Apparently, I have a thing for alliteration. I always have. I’ve heard that the magical laws of writing say not to use alliteration. I can see how that would apply to writing things of a more serious tone. Can you imagine an alliterated obituary? It would be like the writer was making fun of the deceased.
Doctor Diles died today due to a dubious dental detriment.
See what I mean? Horrible. For blog post titles, I think it works okay.
Today’s musing concerns structure–something I traditionally struggle with. I suspect a lot of artists have this same trouble, but I think the media tends to exaggerate it. For me, my sleep patterns are fairly sensitive. If something screws them up, it takes me forever to fix them. Currently I am attempting a 16 hour fast from food reset again (see here for more info on that, how it works and why it works). I did it once before and it worked like a charm. Here’s hoping it works this time.

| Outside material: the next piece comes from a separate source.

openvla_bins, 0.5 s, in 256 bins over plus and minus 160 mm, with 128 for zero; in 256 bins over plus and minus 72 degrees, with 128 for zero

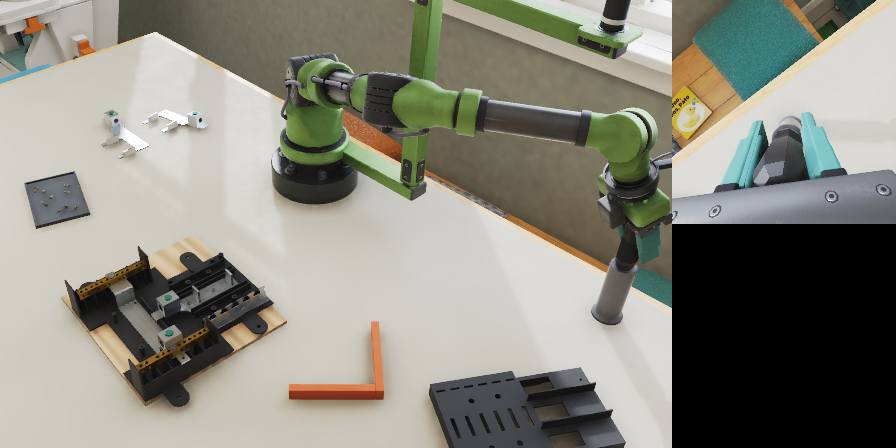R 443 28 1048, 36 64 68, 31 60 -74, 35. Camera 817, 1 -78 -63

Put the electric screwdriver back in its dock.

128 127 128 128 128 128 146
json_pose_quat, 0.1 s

I have been an insomniac ever since I was a baby, so it really is very difficult for me to break this mold. When things mess with my sleep cycle, it returns to this natural comfort zone and I can’t sleep until well after dawn. I am only realizing why this happens as I sit here typing it out for you. Funny how the brain works. In any case, I need to be awake with the majority of people for many reasons, so I’m working towards that. I’ll let you know next week if it worked ,or if I have to find more extreme measures.
In case you’re wondering, sleep substances don’t work for me. I tend to become hyperactive on them and end up pinging off the walls until several days have passed and my body crashes due to extreme exhaustion. Not fun.

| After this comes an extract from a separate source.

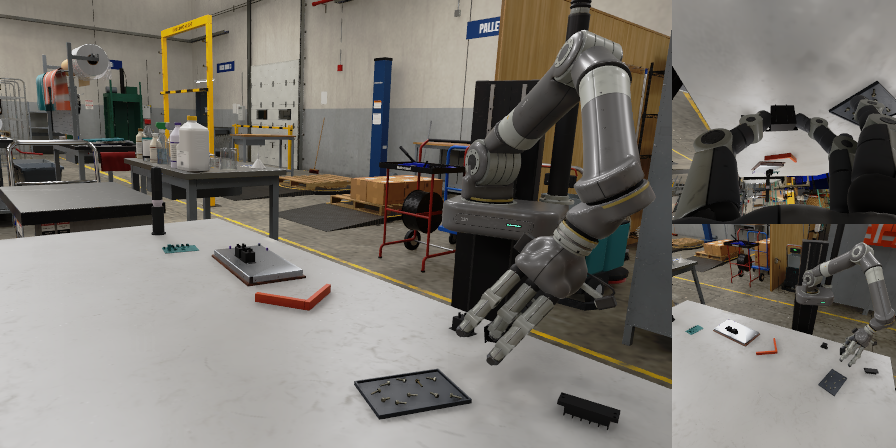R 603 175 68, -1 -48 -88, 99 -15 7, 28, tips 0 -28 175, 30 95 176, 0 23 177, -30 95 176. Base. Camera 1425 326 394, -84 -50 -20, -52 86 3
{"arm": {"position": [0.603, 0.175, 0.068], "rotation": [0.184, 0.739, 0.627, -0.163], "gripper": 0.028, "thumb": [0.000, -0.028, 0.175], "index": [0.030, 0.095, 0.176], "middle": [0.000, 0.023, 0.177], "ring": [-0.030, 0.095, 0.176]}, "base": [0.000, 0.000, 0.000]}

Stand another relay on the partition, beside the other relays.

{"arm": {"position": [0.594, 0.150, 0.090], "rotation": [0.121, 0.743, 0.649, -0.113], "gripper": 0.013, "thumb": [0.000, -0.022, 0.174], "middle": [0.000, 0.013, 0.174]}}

I also need to be able to work on The Novel if I am to be that world famous writer person I wrote about in my future diary. Structure is very important to this process. I think structure can be a cage for you or it can be scaffolding to help hold you up, it’s all up to how you use it.
Traditionally, structure imposed by others has been a cage for me. It wasn’t until I was no longer employed in a traditional way that I realized how set life is for most people. We are forced into structures for school that accommodate adult work structures that are based on antiquated farming practices. Second and Third shift workers’ schedules are different, but are ultimately determined by this same old system. We really need to update as a society, but I don’t see that happening as long as businesses run things.

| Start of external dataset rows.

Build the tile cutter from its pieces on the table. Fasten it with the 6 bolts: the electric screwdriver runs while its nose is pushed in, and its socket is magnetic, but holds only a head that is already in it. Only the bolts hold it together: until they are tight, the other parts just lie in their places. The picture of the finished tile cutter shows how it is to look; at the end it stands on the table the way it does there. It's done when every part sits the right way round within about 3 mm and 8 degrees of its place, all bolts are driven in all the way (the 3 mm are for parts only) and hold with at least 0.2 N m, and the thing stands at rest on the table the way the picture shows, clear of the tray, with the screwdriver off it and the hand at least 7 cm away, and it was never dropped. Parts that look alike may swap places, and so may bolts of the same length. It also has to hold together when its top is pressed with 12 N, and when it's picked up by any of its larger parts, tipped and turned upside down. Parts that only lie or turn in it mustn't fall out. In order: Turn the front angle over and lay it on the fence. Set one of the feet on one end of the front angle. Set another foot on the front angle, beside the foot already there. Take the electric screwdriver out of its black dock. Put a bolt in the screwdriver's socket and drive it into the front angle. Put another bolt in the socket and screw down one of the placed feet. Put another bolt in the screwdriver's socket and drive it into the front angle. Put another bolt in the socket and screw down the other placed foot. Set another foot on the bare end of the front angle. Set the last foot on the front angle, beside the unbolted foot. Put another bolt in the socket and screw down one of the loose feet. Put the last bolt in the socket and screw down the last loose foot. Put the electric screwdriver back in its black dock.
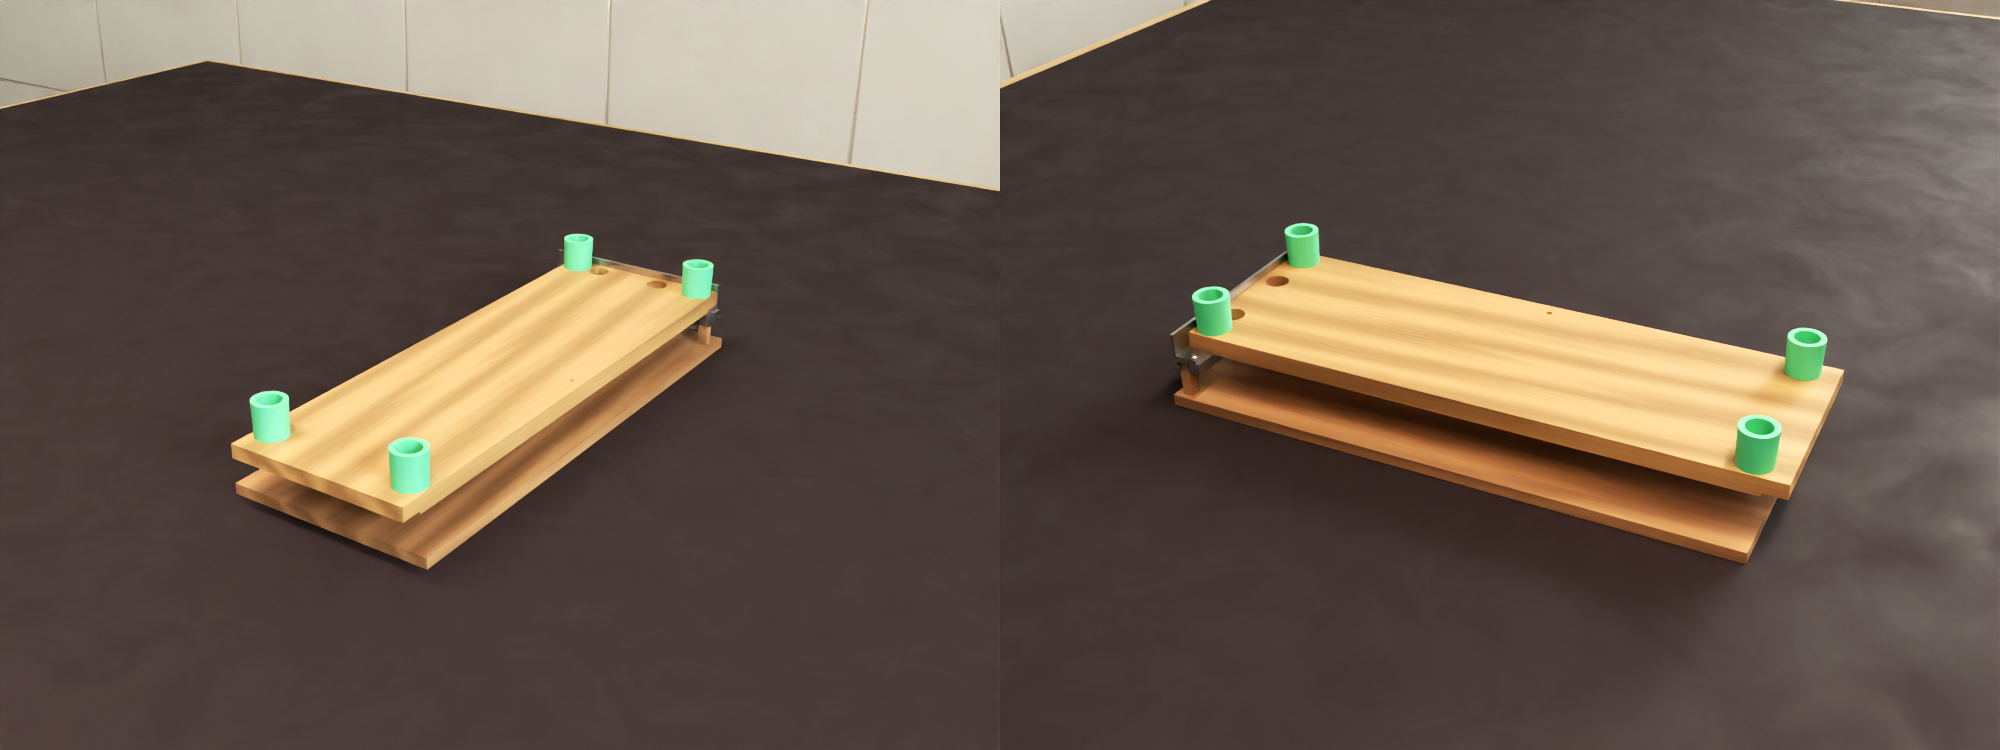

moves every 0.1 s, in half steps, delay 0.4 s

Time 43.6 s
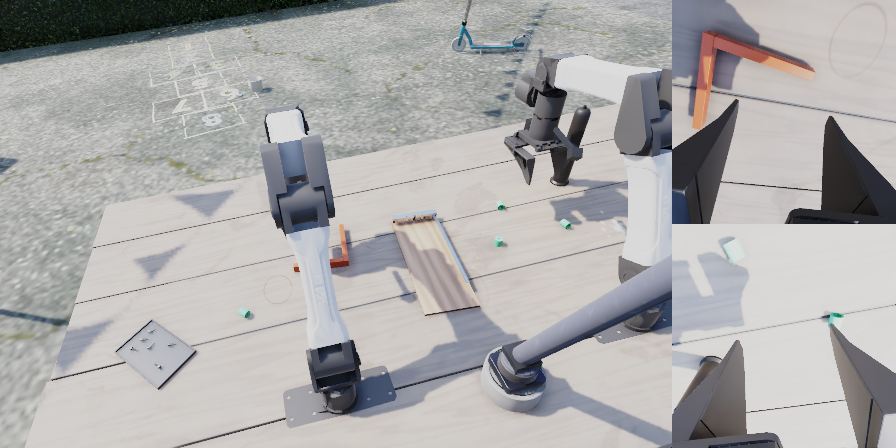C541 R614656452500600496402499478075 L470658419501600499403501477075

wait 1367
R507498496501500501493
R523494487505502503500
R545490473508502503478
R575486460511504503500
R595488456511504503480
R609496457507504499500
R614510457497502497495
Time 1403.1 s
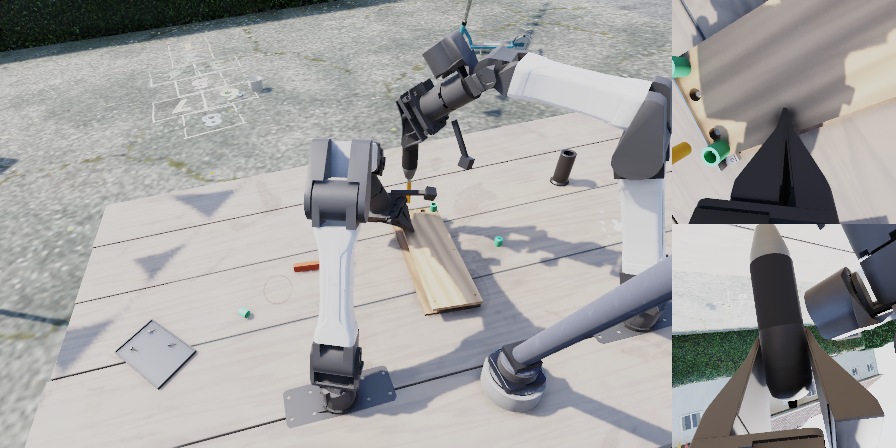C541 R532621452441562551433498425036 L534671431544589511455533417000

I realized that for the first time in my life, I am the only one setting the structure. That’s not to say other people don’t effect and influence my structure, but I am entirely in charge of when I do things. Incredibly empowering, but also daunting. It’s all down to me if I screw it up too.
Presently, I am trying my hand at freelance. I don’t have much experience doing this type of work, but I am excited for the opportunity to try my hand at it. I suppose we will see how that works out. Hopefully I will be a rip roaring success. (Yes, I am still fighting my natural tendency towards doubting any hope.)
I would also love to try my hand as a voice actor, but so far it seems like that is as difficult to break in as normal acting and you have to live in busier cities. I suppose further research is needed on this one.
In other news, I cannot write in watches.
Every time I try my wrist pitches an epic level temper tantrum and refuses to comply until the offending accessory is removed. I typically have a polar wearable on my wrist to track my sleep patterns and activity level. It is very good at tracking sleep patterns, but not that great at tracking non step related activities, like yoga. If you bike or run, it does an acceptable job. I might upgrade eventually, or just wait until it dies and give up on wearables entirely.
Well, it is time for me to dash. Thanks for reading. Keep hoping my dear non-hoper readers. Keep making art. We can do this.